Parmi les bactéries identifiées, certaines sont proches de pathogènes responsables d’épidémies chez les éléphants africains actuels. « Bien que la majorité de nos résultats concernent des bactéries commensales, naturellement présentes dans l’organisme sans provoquer systématiquement de maladie, nous avons effectivement identifié chez certains mammouths des bactéries proches de pathogènes connus aujourd’hui », précise Benjamin Guinet. Il s’agit de souches apparentées à une bactérie voisine de Pasteurella multocida, impliquée dans la mort d’éléphants d’Afrique au Zimbabwe, en 2020, par septicémie.

Malgré tout, le chercheur nuance: « Il est impossible d’affirmer avec certitude que ces bactéries étaient pathogènes pour les mammouths ou qu’elles aient provoqué leur mort. Pour conclure au caractère pathogène d’une bactérie, il faudrait disposer de preuves directes, comme des lésions histologiques dans les tissus fossiles, la présence du germe au sein de ces lésions, et idéalement des éléments montrant une association claire entre infection et mortalité ».

Le plus vieil ADN microbien hôte jamais séquencé

La découverte la plus frappante concerne un génome partiel d’Erysipelothrix extrait d’un mammouth des steppes (Mammuthus trogontherii) daté de 1,1 million d’années. « Avec les méthodes actuelles, il est extrêmement difficile d’obtenir des génomes bactériens complets pour des périodes aussi lointaines, car l’ADN se fragmente et se modifie chimiquement, rendant certaines régions inaccessibles et probablement perdues à jamais », reconnaît Benjamin Guinet. Mais cette séquence, aussi incomplète soit-elle, constitue la preuve la plus ancienne d’un ADN microbien directement associé à un hôte.

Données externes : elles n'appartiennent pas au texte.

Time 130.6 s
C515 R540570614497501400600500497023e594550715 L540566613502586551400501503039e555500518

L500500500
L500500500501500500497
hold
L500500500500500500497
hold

Les investigations de ce type ne font que commencer. Les scientifiques espèrent pouvoir améliorer la qualité et la longueur des séquences obtenues et peut-être même remonter encore plus loin dans le temps. Ainsi, les dents se sont révélées des réservoirs privilégiés d’ADN microbien. « Le tartre se distingue comme étant particulièrement riche en ADN microbien fossile », souligne Benjamin Guinet. « Des études ont montré que le tartre fossile peut contenir jusqu’à 25 fois plus d’ADN que les os ou les dents. Nous savons que les éléphants possèdent du tartre, il sera donc intéressant dans le futur de vérifier si ce tartre est toujours attaché aux dents de nos échantillons de mammouths ».

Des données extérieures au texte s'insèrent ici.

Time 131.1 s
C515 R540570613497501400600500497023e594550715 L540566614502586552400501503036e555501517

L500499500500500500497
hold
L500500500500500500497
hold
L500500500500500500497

Le temps de la paléomicrobiologie

Au-delà de l’identification de ces microbes, l’équipe envisage déjà de nouvelles recherches. « Ce travail illustre le potentiel de l’étude de l’ADN ancien pour mieux comprendre les interactions entre les microbes et les grands mammifères disparus », poursuit le biologiste. « Nous travaillons actuellement sur la détection de virus potentiels chez les mammouths, notamment des herpèsvirus proches de ceux qui infectent régulièrement les éléphants d’Asie juvéniles. Personne ne sait aujourd’hui si ces virus étaient aussi présents chez les mammouths ou s’il s’agit de virus spécifiques aux éléphants ».

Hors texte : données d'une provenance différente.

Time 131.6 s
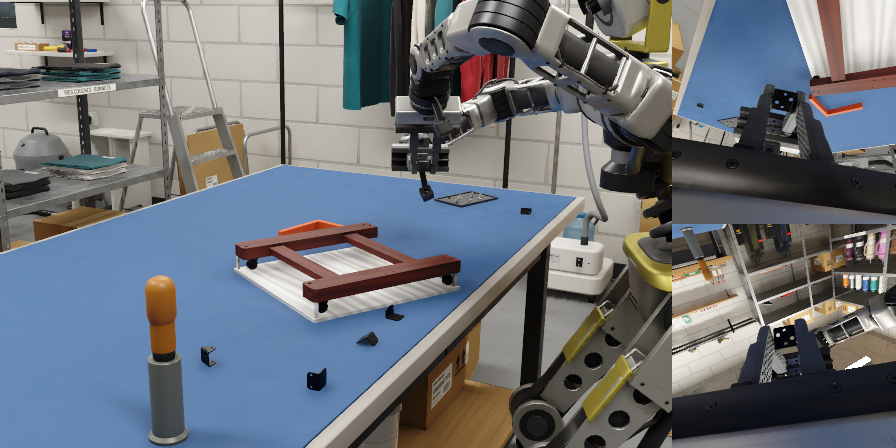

L’ambition de ces travaux est de mieux comprendre le rôle des microbes dans l’adaptation, la santé et peut-être même l’extinction des grandes faunes du Pléistocène. Mammouths, rhinocéros laineux ou lions des cavernes subissaient-ils des épidémies d’ampleur? Les pathogènes qui les affectaient ont-ils contribué à leur extinction? Cette étude ouvre la voie à une véritable paléomicrobiologie qui pourrait éclairer le rôle des microbes du passé et leurs interactions avec les espèces disparues.